L'homme s'est approché de mes boîtes avec grâce et lenteur. Il avait traversé à hauteur de la rue de Pontoise. Plutôt grand. Beau visage et beau regard. Beaux cheveux blancs. Tout du sage. Il a d'abord survolé assez rapidement l'ensemble des ouvrages de chaque boîte avant de se mettre à chercher plus méthodiquement. Négligeant le coin des nouvelles et des romans, mais s'attardant, avec un plaisir manifeste, du côté des Essais. N'y tenant plus, il risque: avez-vous des ouvrages sur la Chine ? Je lui indique l'endroit de la troisième boîte où quelques ouvrages sur "Chine, Japon, Mongolie" sont réunis. J'ai vécu dix ans en Chine, vous savez, il y a très longtemps, reprend l'homme, tout en poursuivant sa recherche.

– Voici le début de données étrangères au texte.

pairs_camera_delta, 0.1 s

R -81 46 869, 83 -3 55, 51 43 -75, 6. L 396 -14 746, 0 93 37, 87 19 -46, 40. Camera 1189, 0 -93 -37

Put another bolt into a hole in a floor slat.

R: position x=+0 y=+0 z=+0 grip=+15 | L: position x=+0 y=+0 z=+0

Je le laisse chercher à sa guise. C'est bien de laisser leurs aises aux acheteurs éventuels. Je le sais d'instinct. Ou plutôt d'expérience. Du temps où c'était moi l'acheteur familier des bouquinistes. Quand je n'aimais pas trop qu'on me colle. Qu'on me serre de trop près.
- Je suis en quête d'un ouvrage qui a été publié dans les années trente, chez Payot. Bleichsteiner en est l'auteur. Son titre L'Eglise jaune. Si vous le trouvez, monsieur, vous ferez de moi le plus heureux des hommes. Je veux absolument relire ce livre avant de mourir.
- Qui parle de mourir ?
- Vous savez, j'ai plus de 85 ans, alors, à cet âge, à la mort, on y pense !
- Interdiction de mourir avant que je vous trouve le livre, monsieur, et en bon bouquiniste, soyez-en persuadé, je vais prendre tout mon temps, pour mener mon enquête et ma quête. Laissez-moi votre adresse ou votre téléphone, et je vous informerai de la progression de mes recherches.
L'homme m'a tendu la main. Bonne poignée de main, ferme et franche. Contrat signé. Vie prolongée. Livre vendu. Quand je mettrai la main dessus.